The relative costs associated with flood mitigation for smaller infill urban development can be even more expensive. Aruh said for his projects, flood mitigation can now be as much as 10% to 12% in additional cost, compared with the 5% it used to be in the mid-’90s.
Houston’s development legacy has created a patchwork of properties that meet a wide range of historical flood mitigation standards. New developments are equipped to handle increasing rainfall volumes, but older properties are not, still posing heightened flood risk to their neighbors. Unless those properties flood, there’s limited incentive for developers to take expensive, proactive action.
Aruh said Edifis Group has not proactively created underground flood detention for existing urban properties that have been grandfathered under the rules.
“It would be economically unfeasible to do it,” Aruh said.
Wolff and Campo also told Bisnow they have not gone back to install additional flood mitigation for their older properties.
Critics like Residents Against Flooding Chair Ed Browne say the city of Houston has still not implemented nearly enough safeguards to offset flood risk, and described the city as “a developer’s dream.”
“I don't think Houston's going to be able to solve their flooding problem. I think the city doesn't have much money, the city bends over backwards to make sure that developers have as much leeway as possible because they want the tax money,” Browne said.

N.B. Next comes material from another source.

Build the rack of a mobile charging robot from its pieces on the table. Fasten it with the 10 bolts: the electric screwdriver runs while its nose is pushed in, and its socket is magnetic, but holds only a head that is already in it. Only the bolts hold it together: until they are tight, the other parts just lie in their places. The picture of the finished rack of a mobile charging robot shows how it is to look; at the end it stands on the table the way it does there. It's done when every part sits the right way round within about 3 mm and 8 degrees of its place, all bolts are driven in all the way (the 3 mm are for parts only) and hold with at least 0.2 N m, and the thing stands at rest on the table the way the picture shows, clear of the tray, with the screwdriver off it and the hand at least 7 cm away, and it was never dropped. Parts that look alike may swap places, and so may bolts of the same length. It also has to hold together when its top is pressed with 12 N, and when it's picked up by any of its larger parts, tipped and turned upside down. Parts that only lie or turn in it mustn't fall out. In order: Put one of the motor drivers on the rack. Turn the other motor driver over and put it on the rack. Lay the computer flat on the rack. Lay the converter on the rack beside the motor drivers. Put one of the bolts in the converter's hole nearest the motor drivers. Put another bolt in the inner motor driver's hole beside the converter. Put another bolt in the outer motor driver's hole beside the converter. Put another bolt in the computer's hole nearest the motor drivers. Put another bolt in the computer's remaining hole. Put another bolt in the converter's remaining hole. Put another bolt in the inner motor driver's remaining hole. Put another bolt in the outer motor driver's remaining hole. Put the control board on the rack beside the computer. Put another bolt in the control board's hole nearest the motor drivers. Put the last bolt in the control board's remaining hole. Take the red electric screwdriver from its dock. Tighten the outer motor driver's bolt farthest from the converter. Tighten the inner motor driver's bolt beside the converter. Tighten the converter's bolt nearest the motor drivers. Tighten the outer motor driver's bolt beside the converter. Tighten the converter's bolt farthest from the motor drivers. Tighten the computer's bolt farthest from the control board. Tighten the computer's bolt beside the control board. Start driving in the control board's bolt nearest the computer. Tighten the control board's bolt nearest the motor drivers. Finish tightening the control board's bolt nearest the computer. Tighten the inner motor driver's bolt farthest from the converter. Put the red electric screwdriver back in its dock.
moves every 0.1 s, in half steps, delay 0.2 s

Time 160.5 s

“They're not as concerned about preventing flooding as they are concerned about getting the tax money, and that's been evident for a long time.”
The efforts to remap flood plains also have limited usefulness, according to Texas State climatologist John Nielson-Gammon at Texas A&M University. Even for a large city like Houston, it’s difficult to adjust flood plain maps frequently enough to reflect changing rainfall patterns. The other problem is, even if new estimates and calculations are performed regularly, climate change means there isn’t a single, stagnant flood plain.
“It's not appropriate to think of it that way because there's a flood plain for 2020. There's a flood plain for 2025, which is going to be bigger, and a flood plain for 2030, which is going to be bigger still,” Nielson-Gammon said.
Commercial real estate developers and engineers need to take into account not just what the flood risk is now, but where it could be in 20 or 30 years, he said.
“What's done for cities and counties, producing a single flood plain, doesn't address that issue at all,” he added.
Despite all the regulatory efforts to mitigate flood risk at the city and county level, there are some who believe that the best solution is to simply get out of the water’s way.
“I think our basic concept is a failure. We basically assume you can develop everywhere. It's merely a matter of what do I need to do to make it right. You could pass the most incredible regulation and still have a mess,” Rice University professor and environmental lawyer Jim Blackburn said.
“I think we still have a bit of a mindset that we can engineer our way out of all the problems that we have facing us. And I'm not sure that's a valid assumption.”